As imagens foram cedidas pelo Acervo do Projeto “Rua Viva”, de Betinho Duarte e o memorial exibido em vários momentos das atividades do Congresso da UNE, entre elas, durante a abertura do comício das Diretas Já, na Praça da Estação, no centro de Belo Horizonte, no último dia 16.


Vale destacar também a colaboração do Grupo Alvorada que produziu uma faixa que abriu a caminhada pelas ruas centrais de Belo Horizonte com dizeres sobre a proposta de transformar o antigo Departamento de Ordem Política e Social de Minas Gerais (Dops) no Centro da Memória, Verdade e Justiça Inês Etienne Romeu, que foi presa política e torturada durante a ditadura militar.


Agradecimentos ainda ao Grupo Linhas do Horizonte que, por meio de suas bordadeiras, fez a doação de duas toalhas bordadas, uma em homenagem à UNE pela sua luta e garra e outra em memória dos assassinados e desaparecidos políticos durante a ditadura militar, cujos nomes foram bordados nessa peça, que rememora o significado dessa história e de um tempo que o nosso país não pode deixar se calar.

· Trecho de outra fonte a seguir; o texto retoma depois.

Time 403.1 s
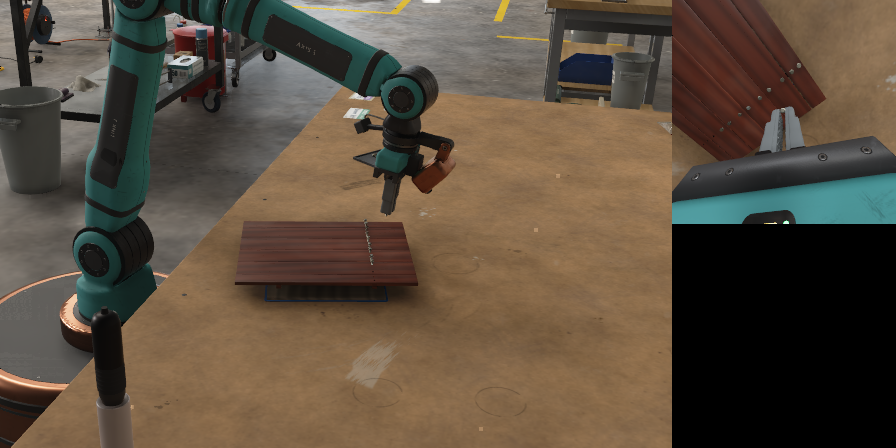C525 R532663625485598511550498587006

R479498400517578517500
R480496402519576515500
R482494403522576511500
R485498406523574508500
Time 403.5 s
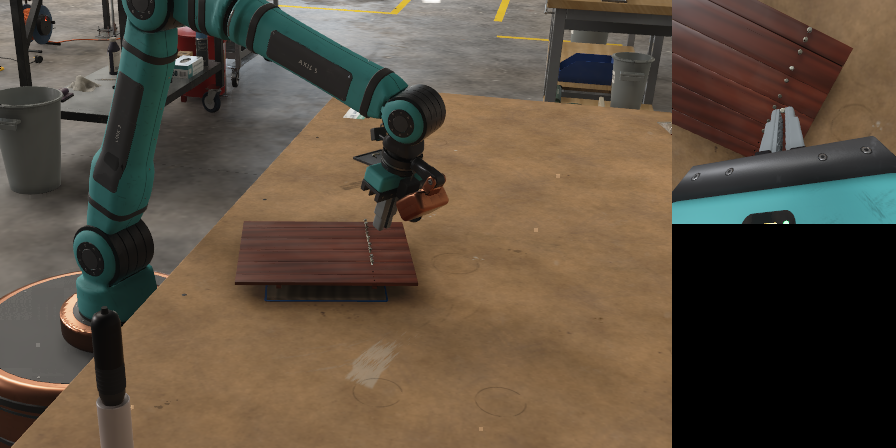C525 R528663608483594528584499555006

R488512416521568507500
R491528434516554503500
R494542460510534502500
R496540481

O 55o. Congresso da UNE, palco de tudo isso, foi um dos maiores e mais representativos congressos da UNE, nestes 80 anos de história. O encontro reuniu estudantes dos quatro cantos do país - quase oito mil delegados de mais de 2.550 universidades, que debateram pautas sobre conjuntura e educação, elegerem a sua nova direção e decidiram coletivamente os rumos do movimento estudantil.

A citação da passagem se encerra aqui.